Multivariate Variance Swap Using Generalized Variance Method for Stochastic Volatility models

TL;DR

This paper introduces a new multivariate variance swap framework using generalized variance for multi-asset portfolios, deriving closed-form solutions under stochastic volatility models and validating through simulations.

Contribution

It develops a novel generalized variance approach for multivariate variance swaps and derives analytical solutions under Heston and BNS models.

Findings

Closed-form solutions for multivariate variance swaps under Heston and BNS models.

Simulation results validate the robustness and effectiveness of the proposed framework.

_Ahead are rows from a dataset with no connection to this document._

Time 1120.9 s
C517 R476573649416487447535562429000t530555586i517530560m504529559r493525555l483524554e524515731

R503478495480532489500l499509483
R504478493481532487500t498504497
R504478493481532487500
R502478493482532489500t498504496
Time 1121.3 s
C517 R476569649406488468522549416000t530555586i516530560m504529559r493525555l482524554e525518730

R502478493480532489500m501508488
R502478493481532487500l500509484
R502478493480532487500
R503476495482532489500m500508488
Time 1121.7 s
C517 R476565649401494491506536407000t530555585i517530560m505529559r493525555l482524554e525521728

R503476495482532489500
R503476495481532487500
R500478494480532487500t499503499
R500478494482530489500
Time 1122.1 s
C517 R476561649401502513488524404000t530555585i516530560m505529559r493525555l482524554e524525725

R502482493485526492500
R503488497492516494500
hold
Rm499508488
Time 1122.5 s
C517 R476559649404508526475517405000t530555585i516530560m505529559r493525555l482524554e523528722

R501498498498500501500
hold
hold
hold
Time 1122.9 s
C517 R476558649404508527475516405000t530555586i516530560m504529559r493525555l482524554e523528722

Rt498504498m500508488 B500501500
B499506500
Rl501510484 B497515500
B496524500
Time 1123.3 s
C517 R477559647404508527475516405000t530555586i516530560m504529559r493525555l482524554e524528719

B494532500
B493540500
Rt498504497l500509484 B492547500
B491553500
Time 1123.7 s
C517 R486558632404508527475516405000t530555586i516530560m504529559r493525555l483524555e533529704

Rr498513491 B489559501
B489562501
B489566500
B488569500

Parameter testing and calibration demonstrate practical applicability.

Abstract

This paper develops a novel framework for modeling the variance swap of multi-asset portfolios by employing the generalized variance approach, which utilizes the determinant of the covariance matrix of the underlying assets. By specifying the distribution of the log returns of the underlying assets under the Heston and Barndorff-Nielsen and Shephard (BNS) stochastic volatility frameworks, we derive closed-form solutions for the realized variance through the computation of the covariance generalization of multi-assets. To evaluate the robustness of the proposed model, we conduct simulations using nine different assets generated via the quantmod package. For a three-asset portfolio, analytical expressions for the multivariate variance swap are obtained under both the Heston and BNS models. Numerical experiments further demonstrate the effectiveness of the proposed model through parameter testing, calibration, and validation.